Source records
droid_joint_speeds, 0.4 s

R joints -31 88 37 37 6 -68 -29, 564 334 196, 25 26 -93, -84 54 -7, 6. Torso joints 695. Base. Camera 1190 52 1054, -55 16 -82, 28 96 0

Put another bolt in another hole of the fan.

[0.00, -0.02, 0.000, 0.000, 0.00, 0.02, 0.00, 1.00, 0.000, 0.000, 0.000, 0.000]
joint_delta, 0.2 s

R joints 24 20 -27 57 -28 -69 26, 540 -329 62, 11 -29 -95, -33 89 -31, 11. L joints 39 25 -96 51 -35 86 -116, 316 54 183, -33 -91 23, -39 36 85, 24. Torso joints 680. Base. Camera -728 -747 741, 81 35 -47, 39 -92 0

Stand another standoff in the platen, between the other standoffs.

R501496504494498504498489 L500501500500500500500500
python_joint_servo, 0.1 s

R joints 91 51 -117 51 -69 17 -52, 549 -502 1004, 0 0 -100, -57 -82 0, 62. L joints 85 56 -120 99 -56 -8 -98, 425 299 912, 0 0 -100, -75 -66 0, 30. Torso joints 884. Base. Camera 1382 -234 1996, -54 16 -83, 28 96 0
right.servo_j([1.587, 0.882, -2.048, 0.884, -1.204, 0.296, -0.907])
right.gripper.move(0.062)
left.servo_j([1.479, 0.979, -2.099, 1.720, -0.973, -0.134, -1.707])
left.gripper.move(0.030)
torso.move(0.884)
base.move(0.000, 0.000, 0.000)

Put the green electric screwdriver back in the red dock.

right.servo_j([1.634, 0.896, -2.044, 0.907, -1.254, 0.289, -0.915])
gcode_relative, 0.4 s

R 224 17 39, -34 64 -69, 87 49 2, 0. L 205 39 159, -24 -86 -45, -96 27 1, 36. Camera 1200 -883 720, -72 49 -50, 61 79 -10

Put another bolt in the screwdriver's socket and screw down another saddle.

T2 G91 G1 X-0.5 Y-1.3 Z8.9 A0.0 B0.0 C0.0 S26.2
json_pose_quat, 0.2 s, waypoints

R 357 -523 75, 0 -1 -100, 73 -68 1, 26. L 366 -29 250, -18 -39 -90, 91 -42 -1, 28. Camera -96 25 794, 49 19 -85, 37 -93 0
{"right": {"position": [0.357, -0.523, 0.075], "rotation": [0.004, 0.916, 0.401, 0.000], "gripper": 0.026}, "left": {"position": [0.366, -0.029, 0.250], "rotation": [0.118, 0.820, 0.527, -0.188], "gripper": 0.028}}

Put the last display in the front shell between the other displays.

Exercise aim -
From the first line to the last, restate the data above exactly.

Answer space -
droid_joint_speeds, 0.4 s

R joints -31 88 37 37 6 -68 -29, 564 334 196, 25 26 -93, -84 54 -7, 6. Torso joints 695. Base. Camera 1190 52 1054, -55 16 -82, 28 96 0

Put another bolt in another hole of the fan.

[0.00, -0.02, 0.000, 0.000, 0.00, 0.02, 0.00, 1.00, 0.000, 0.000, 0.000, 0.000]
joint_delta, 0.2 s

R joints 24 20 -27 57 -28 -69 26, 540 -329 62, 11 -29 -95, -33 89 -31, 11. L joints 39 25 -96 51 -35 86 -116, 316 54 183, -33 -91 23, -39 36 85, 24. Torso joints 680. Base. Camera -728 -747 741, 81 35 -47, 39 -92 0

Stand another standoff in the platen, between the other standoffs.

R501496504494498504498489 L500501500500500500500500
python_joint_servo, 0.1 s

R joints 91 51 -117 51 -69 17 -52, 549 -502 1004, 0 0 -100, -57 -82 0, 62. L joints 85 56 -120 99 -56 -8 -98, 425 299 912, 0 0 -100, -75 -66 0, 30. Torso joints 884. Base. Camera 1382 -234 1996, -54 16 -83, 28 96 0
right.servo_j([1.587, 0.882, -2.048, 0.884, -1.204, 0.296, -0.907])
right.gripper.move(0.062)
left.servo_j([1.479, 0.979, -2.099, 1.720, -0.973, -0.134, -1.707])
left.gripper.move(0.030)
torso.move(0.884)
base.move(0.000, 0.000, 0.000)

Put the green electric screwdriver back in the red dock.

right.servo_j([1.634, 0.896, -2.044, 0.907, -1.254, 0.289, -0.915])
gcode_relative, 0.4 s

R 224 17 39, -34 64 -69, 87 49 2, 0. L 205 39 159, -24 -86 -45, -96 27 1, 36. Camera 1200 -883 720, -72 49 -50, 61 79 -10

Put another bolt in the screwdriver's socket and screw down another saddle.

T2 G91 G1 X-0.5 Y-1.3 Z8.9 A0.0 B0.0 C0.0 S26.2
json_pose_quat, 0.2 s, waypoints

R 357 -523 75, 0 -1 -100, 73 -68 1, 26. L 366 -29 250, -18 -39 -90, 91 -42 -1, 28. Camera -96 25 794, 49 19 -85, 37 -93 0
{"right": {"position": [0.357, -0.523, 0.075], "rotation": [0.004, 0.916, 0.401, 0.000], "gripper": 0.026}, "left": {"position": [0.366, -0.029, 0.250], "rotation": [0.118, 0.820, 0.527, -0.188], "gripper": 0.028}}

Put the last display in the front shell between the other displays.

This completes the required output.